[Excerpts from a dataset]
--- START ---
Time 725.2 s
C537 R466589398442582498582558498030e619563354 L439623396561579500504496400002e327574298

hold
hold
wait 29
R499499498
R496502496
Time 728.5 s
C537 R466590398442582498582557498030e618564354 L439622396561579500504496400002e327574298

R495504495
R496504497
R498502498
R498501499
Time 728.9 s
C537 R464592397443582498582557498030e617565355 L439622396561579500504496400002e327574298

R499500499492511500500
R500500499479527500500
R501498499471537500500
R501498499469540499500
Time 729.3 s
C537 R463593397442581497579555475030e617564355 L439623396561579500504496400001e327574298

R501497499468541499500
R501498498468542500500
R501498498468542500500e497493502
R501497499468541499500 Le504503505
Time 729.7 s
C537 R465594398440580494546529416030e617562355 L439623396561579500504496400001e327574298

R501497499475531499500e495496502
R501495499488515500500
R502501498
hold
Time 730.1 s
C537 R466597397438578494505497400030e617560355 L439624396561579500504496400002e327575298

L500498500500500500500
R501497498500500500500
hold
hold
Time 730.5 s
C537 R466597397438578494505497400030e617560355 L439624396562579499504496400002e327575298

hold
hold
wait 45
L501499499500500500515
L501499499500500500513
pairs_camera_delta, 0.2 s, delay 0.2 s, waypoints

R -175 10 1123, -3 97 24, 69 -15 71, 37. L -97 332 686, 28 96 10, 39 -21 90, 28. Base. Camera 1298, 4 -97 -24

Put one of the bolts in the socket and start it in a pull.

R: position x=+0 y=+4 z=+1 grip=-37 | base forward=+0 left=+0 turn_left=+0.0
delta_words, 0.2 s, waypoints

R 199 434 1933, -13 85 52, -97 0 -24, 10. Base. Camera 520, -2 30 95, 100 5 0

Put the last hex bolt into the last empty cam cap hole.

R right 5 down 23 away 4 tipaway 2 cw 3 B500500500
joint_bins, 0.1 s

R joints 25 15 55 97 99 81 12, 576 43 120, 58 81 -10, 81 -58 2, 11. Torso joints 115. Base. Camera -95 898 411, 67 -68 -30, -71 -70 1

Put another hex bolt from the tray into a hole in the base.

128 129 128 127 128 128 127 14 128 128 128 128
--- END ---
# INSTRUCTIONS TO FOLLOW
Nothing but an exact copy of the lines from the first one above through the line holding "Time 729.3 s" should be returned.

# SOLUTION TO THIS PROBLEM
Time 725.2 s
C537 R466589398442582498582558498030e619563354 L439623396561579500504496400002e327574298

hold
hold
wait 29
R499499498
R496502496
Time 728.5 s
C537 R466590398442582498582557498030e618564354 L439622396561579500504496400002e327574298

R495504495
R496504497
R498502498
R498501499
Time 728.9 s
C537 R464592397443582498582557498030e617565355 L439622396561579500504496400002e327574298

R499500499492511500500
R500500499479527500500
R501498499471537500500
R501498499469540499500
Time 729.3 s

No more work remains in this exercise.